First, pick a distribution family (in our example, let us pick say Beta\((\cdot, \cdot)\), a common starting point for distribution with support \([0, 1]\))
Then, pick one member of this family (e.g. Beta\((1, 2)\), but how can we do this?)

When does the choice of prior matter?

When data is large, posterior tends to be less sensitive to specification of the prior
- Will discuss theoretical reason for this soon: Bernstein von-Mises theorem
- Not always true (e.g. weakly identifiable model)
When data is small, posterior tends to be more sensitive to specification of the prior
- Extreme example: for a maiden flight, what will the posterior look like?

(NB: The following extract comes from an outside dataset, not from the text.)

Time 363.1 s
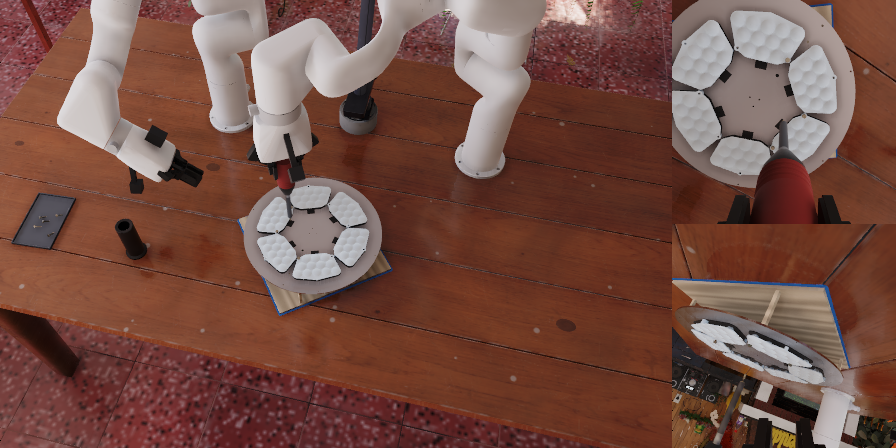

Strategies for constructing priors

“Informative priors”: use expert knowledge
- e.g.: when we build rockets, there is a lot of quality control, so it would be surprising to see very high values for the parameter failureProbability
- bag of trick (Robert, Sections 3.1-3.3), will go over some techniques later, but none are completely satisfactory
“Non-informative priors”: use properties of the likelihood to determine prior (Robert, Sections 3.5)
- not automated, case-by-case mathematical derivation often intractable
- room for an ambitious project here potentially
Today: side-step these issues thanks to Hierarchical models
- We will not remove the need for prior choice, instead we will decrease sensitivity of the posterior to these choices

Hierarchical models

Key idea: use “side data”" to inform the prior

For example: success/fail launch data from other other types of rockets
Can we use the full rocket launch data provided to inform prediction for a single rocket type of interest?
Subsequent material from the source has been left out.